Mais um suburbano coração

Entendi o significado da palavra comunidade. Não fui buscar no dicionário, nem google, nem nada do tipo. Fui lá mesmo. Ver de perto, entender o que se passa no dia a dia de pessoas que moram aqui atrás, no chamado Subúrbio Ferroviário. Vindo pelas “quebradas” da rua aqui de trás, da Rua Velha de Pirajá, pode-se chegar a Alto do Cabrito, Parque São Bartolomeu, Paripe, Periperi. Então, considerando o lugar onde vivo, me descobri uma suburbana! Mas, fui além da simples geografia da soterópolis e descobri mais que isso: apesar de não ter visto negado meu direito à educação e moradia de qualidade, sou suburbana na medida em que (apesar dos pesares) aposto na cidadania como fator incondicional para melhoria de vida.

Daquele papo de precisar me engajar em algum movimento social, acabei ganhando um presente: trabalhar na assessoria de um movimento social. Há uma semana participo de reuniões e discuto projetos. E colocamos a mão na massa, sim! O grupo tem uma série de sub-grupos com atividades variadas: dança, capoeira, música, teatro. E eles vão atrás de patrocínio, parceria ou qualquer tipo de ajuda ou colaboração.
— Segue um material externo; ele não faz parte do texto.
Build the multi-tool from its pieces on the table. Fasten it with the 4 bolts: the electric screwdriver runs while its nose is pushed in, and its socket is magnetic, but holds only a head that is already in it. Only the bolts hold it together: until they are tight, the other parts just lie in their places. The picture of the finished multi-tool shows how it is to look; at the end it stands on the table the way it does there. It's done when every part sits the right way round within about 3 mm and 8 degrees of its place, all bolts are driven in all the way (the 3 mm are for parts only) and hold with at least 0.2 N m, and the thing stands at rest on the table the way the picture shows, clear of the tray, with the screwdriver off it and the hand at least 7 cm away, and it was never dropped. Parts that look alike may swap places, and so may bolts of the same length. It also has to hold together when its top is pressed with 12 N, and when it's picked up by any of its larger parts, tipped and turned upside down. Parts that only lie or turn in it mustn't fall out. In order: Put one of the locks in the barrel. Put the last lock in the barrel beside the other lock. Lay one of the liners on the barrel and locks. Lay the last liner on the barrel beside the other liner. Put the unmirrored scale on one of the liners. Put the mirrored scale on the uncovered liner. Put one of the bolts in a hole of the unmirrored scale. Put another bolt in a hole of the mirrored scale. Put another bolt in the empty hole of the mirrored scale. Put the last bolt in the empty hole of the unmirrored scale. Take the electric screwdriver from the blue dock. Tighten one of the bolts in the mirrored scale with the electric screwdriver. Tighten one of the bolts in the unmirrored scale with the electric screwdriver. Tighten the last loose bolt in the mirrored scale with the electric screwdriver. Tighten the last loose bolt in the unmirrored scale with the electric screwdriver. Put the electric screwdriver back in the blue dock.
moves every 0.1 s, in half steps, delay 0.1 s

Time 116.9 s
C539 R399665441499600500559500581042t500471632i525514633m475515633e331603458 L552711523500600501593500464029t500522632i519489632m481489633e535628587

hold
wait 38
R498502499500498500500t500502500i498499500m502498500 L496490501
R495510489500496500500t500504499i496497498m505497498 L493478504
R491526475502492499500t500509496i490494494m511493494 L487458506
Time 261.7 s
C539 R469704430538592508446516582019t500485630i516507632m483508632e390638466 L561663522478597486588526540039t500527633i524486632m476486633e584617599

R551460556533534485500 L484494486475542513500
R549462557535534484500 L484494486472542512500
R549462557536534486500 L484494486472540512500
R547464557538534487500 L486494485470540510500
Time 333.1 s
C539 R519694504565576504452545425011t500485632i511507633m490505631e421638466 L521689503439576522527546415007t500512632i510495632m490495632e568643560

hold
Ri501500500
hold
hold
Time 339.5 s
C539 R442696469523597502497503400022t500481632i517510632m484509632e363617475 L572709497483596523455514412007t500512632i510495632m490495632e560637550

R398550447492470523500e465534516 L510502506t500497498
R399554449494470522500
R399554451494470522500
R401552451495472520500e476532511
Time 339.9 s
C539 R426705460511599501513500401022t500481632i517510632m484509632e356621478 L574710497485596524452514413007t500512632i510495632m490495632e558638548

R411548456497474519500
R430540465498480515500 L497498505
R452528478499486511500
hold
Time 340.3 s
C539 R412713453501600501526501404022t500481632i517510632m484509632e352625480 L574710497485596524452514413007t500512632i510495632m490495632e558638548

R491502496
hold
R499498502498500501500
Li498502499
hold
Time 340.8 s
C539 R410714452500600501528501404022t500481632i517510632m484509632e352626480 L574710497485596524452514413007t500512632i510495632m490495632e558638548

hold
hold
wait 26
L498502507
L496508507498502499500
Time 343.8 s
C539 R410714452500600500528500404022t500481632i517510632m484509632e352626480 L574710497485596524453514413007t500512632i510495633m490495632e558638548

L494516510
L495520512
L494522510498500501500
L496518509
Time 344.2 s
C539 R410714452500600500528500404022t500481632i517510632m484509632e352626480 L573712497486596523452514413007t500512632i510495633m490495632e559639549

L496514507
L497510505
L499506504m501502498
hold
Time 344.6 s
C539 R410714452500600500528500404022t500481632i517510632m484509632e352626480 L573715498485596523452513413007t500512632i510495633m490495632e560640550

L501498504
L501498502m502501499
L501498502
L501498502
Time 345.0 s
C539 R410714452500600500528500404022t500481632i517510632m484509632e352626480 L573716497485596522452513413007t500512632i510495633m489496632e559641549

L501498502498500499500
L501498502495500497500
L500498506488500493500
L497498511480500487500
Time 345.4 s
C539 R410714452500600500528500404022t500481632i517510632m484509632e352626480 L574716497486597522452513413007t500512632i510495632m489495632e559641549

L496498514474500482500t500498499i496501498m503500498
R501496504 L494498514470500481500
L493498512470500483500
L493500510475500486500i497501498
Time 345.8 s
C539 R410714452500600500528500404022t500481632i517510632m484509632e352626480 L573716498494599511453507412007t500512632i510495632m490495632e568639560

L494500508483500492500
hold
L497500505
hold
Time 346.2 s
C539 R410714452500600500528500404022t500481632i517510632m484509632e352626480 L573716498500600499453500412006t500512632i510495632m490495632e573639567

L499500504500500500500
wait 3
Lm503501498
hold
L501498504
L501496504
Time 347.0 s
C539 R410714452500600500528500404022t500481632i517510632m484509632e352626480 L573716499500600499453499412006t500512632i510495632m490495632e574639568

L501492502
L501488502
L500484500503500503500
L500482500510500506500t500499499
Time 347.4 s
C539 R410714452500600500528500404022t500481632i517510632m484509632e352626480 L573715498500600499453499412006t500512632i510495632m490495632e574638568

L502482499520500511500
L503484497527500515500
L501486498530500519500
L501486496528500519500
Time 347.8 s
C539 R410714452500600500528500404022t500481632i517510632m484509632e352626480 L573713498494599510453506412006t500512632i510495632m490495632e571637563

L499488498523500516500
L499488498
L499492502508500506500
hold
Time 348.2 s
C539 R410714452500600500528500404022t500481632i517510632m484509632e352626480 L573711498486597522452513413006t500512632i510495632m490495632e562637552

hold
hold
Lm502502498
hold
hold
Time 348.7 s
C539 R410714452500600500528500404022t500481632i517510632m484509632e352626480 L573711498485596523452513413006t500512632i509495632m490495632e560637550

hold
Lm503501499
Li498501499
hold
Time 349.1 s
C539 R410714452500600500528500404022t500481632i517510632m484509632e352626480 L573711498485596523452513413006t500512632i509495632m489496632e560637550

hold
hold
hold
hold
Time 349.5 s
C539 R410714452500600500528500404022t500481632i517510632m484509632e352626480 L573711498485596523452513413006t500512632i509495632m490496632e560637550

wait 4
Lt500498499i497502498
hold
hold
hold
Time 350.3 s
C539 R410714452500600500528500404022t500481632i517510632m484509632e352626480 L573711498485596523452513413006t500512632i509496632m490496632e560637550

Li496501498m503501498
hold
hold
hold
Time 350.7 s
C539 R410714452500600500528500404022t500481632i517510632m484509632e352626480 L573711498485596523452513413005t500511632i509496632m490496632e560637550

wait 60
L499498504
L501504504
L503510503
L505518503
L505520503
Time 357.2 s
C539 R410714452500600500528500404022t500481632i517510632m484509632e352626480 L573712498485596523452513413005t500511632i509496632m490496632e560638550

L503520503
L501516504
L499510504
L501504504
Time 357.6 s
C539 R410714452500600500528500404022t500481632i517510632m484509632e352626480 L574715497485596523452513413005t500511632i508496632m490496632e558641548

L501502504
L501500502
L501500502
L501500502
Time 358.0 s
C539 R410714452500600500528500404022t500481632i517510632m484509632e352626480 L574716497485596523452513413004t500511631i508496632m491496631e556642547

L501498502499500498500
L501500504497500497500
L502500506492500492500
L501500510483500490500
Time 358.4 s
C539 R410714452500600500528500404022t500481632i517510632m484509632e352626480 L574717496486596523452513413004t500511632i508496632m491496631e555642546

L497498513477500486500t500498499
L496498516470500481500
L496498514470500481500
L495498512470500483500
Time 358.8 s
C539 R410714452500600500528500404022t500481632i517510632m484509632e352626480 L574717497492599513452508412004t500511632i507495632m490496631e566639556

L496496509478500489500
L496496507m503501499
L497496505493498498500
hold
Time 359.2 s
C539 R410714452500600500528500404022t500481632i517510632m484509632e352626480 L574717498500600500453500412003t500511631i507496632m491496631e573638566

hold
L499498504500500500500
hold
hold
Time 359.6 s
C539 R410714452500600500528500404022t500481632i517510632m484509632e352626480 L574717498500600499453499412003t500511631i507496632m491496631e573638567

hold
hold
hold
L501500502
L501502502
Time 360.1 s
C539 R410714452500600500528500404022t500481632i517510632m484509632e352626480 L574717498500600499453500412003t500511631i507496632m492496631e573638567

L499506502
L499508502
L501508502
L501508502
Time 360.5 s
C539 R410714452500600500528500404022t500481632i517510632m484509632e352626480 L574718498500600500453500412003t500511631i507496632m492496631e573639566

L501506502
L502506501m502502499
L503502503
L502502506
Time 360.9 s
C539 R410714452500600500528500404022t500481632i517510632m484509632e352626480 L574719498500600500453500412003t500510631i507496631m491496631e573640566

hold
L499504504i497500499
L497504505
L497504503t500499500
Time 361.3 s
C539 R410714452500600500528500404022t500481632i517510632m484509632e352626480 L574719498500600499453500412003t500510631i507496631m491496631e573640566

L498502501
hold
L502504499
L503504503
Acompanhei uma apresentação teatral numa escola municipal. A trupe era pequena, apenas três atores e eles se desdobravam através de dois bonecos e um palhaço. A apresentação também foi simples, com pouco mais de vinte minutos de músicas e brincadeiras infantis. Grande mesmo era a euforia dos meninos. Nossa chegada já causara impacto (nem podia ser diferente com aqueles bonecos, tipo carnaval de Recife!).

A sede do movimento também contrasta com a grandiosidade dos projetos e força de vontade dos envolvidos. Tudo é muito simples, mas é de todos. Mas, a vida não é mesmo um mar de rosas, sobretudo para essas comunidades praticamente excluídas dos muitos processos. As histórias de violência estão presentes, ainda que motivem as ações. São histórias tristes, dessas que costumava ver, ler e ouvir nos noticiários. Creio que chegou a hora de mudar algumas delas. É mais que tempo de reverter esse quadro!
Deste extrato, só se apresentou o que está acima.